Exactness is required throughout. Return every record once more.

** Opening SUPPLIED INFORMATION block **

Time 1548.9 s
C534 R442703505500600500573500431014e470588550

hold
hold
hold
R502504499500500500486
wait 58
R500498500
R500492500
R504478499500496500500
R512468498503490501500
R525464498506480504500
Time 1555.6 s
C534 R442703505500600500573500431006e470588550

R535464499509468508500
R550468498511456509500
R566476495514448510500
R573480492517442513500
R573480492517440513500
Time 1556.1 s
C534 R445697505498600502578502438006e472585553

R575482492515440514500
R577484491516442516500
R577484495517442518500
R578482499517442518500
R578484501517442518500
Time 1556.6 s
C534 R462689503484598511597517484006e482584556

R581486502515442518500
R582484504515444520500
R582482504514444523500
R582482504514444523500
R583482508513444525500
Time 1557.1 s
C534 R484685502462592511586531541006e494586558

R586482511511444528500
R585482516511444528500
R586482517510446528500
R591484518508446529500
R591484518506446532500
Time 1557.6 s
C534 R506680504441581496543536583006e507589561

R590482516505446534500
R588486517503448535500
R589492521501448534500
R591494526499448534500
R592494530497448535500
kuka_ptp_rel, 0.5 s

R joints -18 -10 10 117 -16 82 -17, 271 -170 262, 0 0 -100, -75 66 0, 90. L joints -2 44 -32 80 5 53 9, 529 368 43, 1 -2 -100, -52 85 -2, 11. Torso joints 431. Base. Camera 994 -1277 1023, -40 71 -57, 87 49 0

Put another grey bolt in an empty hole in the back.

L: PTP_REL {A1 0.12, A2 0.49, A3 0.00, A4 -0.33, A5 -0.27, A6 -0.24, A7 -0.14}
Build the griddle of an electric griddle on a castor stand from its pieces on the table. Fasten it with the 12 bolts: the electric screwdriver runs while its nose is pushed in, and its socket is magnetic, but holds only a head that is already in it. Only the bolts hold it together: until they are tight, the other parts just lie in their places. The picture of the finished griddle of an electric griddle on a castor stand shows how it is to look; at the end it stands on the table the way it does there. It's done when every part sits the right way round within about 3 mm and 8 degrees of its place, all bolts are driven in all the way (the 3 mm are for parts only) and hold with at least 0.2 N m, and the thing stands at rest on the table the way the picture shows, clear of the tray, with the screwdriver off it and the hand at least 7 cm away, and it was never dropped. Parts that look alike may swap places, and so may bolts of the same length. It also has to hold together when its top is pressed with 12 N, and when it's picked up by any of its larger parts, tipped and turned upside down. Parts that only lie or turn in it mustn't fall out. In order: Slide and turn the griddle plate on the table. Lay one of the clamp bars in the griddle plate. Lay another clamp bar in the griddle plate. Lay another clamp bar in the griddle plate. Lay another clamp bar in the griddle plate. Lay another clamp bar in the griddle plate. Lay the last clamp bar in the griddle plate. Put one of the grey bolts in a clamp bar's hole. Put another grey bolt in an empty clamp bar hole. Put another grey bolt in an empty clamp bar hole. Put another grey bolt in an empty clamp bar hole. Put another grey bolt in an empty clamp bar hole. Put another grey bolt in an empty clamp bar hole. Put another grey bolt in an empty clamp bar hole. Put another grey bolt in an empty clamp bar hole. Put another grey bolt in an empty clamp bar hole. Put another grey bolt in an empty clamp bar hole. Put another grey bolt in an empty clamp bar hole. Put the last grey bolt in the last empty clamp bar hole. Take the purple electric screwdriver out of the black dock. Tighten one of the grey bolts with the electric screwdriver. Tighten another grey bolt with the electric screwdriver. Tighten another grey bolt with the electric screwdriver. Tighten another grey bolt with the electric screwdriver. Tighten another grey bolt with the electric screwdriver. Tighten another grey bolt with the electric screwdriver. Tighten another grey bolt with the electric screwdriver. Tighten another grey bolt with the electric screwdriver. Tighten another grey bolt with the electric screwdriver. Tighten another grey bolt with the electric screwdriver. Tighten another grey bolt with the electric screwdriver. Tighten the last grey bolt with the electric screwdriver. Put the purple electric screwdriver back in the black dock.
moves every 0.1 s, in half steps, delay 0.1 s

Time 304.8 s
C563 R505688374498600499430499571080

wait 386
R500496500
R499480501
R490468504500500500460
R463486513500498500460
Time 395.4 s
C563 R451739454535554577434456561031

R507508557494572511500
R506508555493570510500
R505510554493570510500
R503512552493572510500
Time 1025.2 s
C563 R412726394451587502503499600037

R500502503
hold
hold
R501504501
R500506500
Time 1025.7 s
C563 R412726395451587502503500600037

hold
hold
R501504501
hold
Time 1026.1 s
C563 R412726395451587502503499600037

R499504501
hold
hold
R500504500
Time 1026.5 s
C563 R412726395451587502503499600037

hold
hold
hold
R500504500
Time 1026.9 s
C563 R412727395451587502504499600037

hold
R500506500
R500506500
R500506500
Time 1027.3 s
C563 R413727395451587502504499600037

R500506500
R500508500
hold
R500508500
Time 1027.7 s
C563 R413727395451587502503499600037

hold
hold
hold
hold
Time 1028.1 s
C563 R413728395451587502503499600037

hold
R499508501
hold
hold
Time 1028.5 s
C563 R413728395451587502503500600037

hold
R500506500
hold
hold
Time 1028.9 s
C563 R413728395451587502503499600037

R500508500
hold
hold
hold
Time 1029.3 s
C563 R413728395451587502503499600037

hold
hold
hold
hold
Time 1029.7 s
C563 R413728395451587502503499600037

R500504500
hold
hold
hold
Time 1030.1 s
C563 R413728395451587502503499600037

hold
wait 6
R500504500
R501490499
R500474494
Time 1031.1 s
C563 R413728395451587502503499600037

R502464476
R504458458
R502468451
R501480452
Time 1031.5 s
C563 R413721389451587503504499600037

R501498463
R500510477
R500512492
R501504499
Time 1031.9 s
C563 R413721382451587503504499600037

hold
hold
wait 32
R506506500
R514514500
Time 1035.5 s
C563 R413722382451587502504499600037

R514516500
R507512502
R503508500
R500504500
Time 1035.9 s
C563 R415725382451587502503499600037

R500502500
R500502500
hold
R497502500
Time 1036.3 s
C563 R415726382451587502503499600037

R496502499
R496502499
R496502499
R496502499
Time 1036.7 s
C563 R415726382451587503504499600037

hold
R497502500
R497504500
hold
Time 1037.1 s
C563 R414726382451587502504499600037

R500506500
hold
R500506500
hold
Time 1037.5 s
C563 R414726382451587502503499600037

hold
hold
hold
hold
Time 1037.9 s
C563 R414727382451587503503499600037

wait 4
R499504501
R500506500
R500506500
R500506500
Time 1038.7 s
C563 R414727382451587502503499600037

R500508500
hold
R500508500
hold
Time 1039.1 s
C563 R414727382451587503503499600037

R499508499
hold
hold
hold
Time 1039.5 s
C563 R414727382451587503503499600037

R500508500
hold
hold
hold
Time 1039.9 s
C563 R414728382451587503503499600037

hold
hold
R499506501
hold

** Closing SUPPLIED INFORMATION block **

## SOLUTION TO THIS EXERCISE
Time 1548.9 s
C534 R442703505500600500573500431014e470588550

hold
hold
hold
R502504499500500500486
wait 58
R500498500
R500492500
R504478499500496500500
R512468498503490501500
R525464498506480504500
Time 1555.6 s
C534 R442703505500600500573500431006e470588550

R535464499509468508500
R550468498511456509500
R566476495514448510500
R573480492517442513500
R573480492517440513500
Time 1556.1 s
C534 R445697505498600502578502438006e472585553

R575482492515440514500
R577484491516442516500
R577484495517442518500
R578482499517442518500
R578484501517442518500
Time 1556.6 s
C534 R462689503484598511597517484006e482584556

R581486502515442518500
R582484504515444520500
R582482504514444523500
R582482504514444523500
R583482508513444525500
Time 1557.1 s
C534 R484685502462592511586531541006e494586558

R586482511511444528500
R585482516511444528500
R586482517510446528500
R591484518508446529500
R591484518506446532500
Time 1557.6 s
C534 R506680504441581496543536583006e507589561

R590482516505446534500
R588486517503448535500
R589492521501448534500
R591494526499448534500
R592494530497448535500
kuka_ptp_rel, 0.5 s

R joints -18 -10 10 117 -16 82 -17, 271 -170 262, 0 0 -100, -75 66 0, 90. L joints -2 44 -32 80 5 53 9, 529 368 43, 1 -2 -100, -52 85 -2, 11. Torso joints 431. Base. Camera 994 -1277 1023, -40 71 -57, 87 49 0

Put another grey bolt in an empty hole in the back.

L: PTP_REL {A1 0.12, A2 0.49, A3 0.00, A4 -0.33, A5 -0.27, A6 -0.24, A7 -0.14}
Build the griddle of an electric griddle on a castor stand from its pieces on the table. Fasten it with the 12 bolts: the electric screwdriver runs while its nose is pushed in, and its socket is magnetic, but holds only a head that is already in it. Only the bolts hold it together: until they are tight, the other parts just lie in their places. The picture of the finished griddle of an electric griddle on a castor stand shows how it is to look; at the end it stands on the table the way it does there. It's done when every part sits the right way round within about 3 mm and 8 degrees of its place, all bolts are driven in all the way (the 3 mm are for parts only) and hold with at least 0.2 N m, and the thing stands at rest on the table the way the picture shows, clear of the tray, with the screwdriver off it and the hand at least 7 cm away, and it was never dropped. Parts that look alike may swap places, and so may bolts of the same length. It also has to hold together when its top is pressed with 12 N, and when it's picked up by any of its larger parts, tipped and turned upside down. Parts that only lie or turn in it mustn't fall out. In order: Slide and turn the griddle plate on the table. Lay one of the clamp bars in the griddle plate. Lay another clamp bar in the griddle plate. Lay another clamp bar in the griddle plate. Lay another clamp bar in the griddle plate. Lay another clamp bar in the griddle plate. Lay the last clamp bar in the griddle plate. Put one of the grey bolts in a clamp bar's hole. Put another grey bolt in an empty clamp bar hole. Put another grey bolt in an empty clamp bar hole. Put another grey bolt in an empty clamp bar hole. Put another grey bolt in an empty clamp bar hole. Put another grey bolt in an empty clamp bar hole. Put another grey bolt in an empty clamp bar hole. Put another grey bolt in an empty clamp bar hole. Put another grey bolt in an empty clamp bar hole. Put another grey bolt in an empty clamp bar hole. Put another grey bolt in an empty clamp bar hole. Put the last grey bolt in the last empty clamp bar hole. Take the purple electric screwdriver out of the black dock. Tighten one of the grey bolts with the electric screwdriver. Tighten another grey bolt with the electric screwdriver. Tighten another grey bolt with the electric screwdriver. Tighten another grey bolt with the electric screwdriver. Tighten another grey bolt with the electric screwdriver. Tighten another grey bolt with the electric screwdriver. Tighten another grey bolt with the electric screwdriver. Tighten another grey bolt with the electric screwdriver. Tighten another grey bolt with the electric screwdriver. Tighten another grey bolt with the electric screwdriver. Tighten another grey bolt with the electric screwdriver. Tighten the last grey bolt with the electric screwdriver. Put the purple electric screwdriver back in the black dock.
moves every 0.1 s, in half steps, delay 0.1 s

Time 304.8 s
C563 R505688374498600499430499571080

wait 386
R500496500
R499480501
R490468504500500500460
R463486513500498500460
Time 395.4 s
C563 R451739454535554577434456561031

R507508557494572511500
R506508555493570510500
R505510554493570510500
R503512552493572510500
Time 1025.2 s
C563 R412726394451587502503499600037

R500502503
hold
hold
R501504501
R500506500
Time 1025.7 s
C563 R412726395451587502503500600037

hold
hold
R501504501
hold
Time 1026.1 s
C563 R412726395451587502503499600037

R499504501
hold
hold
R500504500
Time 1026.5 s
C563 R412726395451587502503499600037

hold
hold
hold
R500504500
Time 1026.9 s
C563 R412727395451587502504499600037

hold
R500506500
R500506500
R500506500
Time 1027.3 s
C563 R413727395451587502504499600037

R500506500
R500508500
hold
R500508500
Time 1027.7 s
C563 R413727395451587502503499600037

hold
hold
hold
hold
Time 1028.1 s
C563 R413728395451587502503499600037

hold
R499508501
hold
hold
Time 1028.5 s
C563 R413728395451587502503500600037

hold
R500506500
hold
hold
Time 1028.9 s
C563 R413728395451587502503499600037

R500508500
hold
hold
hold
Time 1029.3 s
C563 R413728395451587502503499600037

hold
hold
hold
hold
Time 1029.7 s
C563 R413728395451587502503499600037

R500504500
hold
hold
hold
Time 1030.1 s
C563 R413728395451587502503499600037

hold
wait 6
R500504500
R501490499
R500474494
Time 1031.1 s
C563 R413728395451587502503499600037

R502464476
R504458458
R502468451
R501480452
Time 1031.5 s
C563 R413721389451587503504499600037

R501498463
R500510477
R500512492
R501504499
Time 1031.9 s
C563 R413721382451587503504499600037

hold
hold
wait 32
R506506500
R514514500
Time 1035.5 s
C563 R413722382451587502504499600037

R514516500
R507512502
R503508500
R500504500
Time 1035.9 s
C563 R415725382451587502503499600037

R500502500
R500502500
hold
R497502500
Time 1036.3 s
C563 R415726382451587502503499600037

R496502499
R496502499
R496502499
R496502499
Time 1036.7 s
C563 R415726382451587503504499600037

hold
R497502500
R497504500
hold
Time 1037.1 s
C563 R414726382451587502504499600037

R500506500
hold
R500506500
hold
Time 1037.5 s
C563 R414726382451587502503499600037

hold
hold
hold
hold
Time 1037.9 s
C563 R414727382451587503503499600037

wait 4
R499504501
R500506500
R500506500
R500506500
Time 1038.7 s
C563 R414727382451587502503499600037

R500508500
hold
R500508500
hold
Time 1039.1 s
C563 R414727382451587503503499600037

R499508499
hold
hold
hold
Time 1039.5 s
C563 R414727382451587503503499600037

R500508500
hold
hold
hold
Time 1039.9 s
C563 R414728382451587503503499600037

hold
hold
R499506501
hold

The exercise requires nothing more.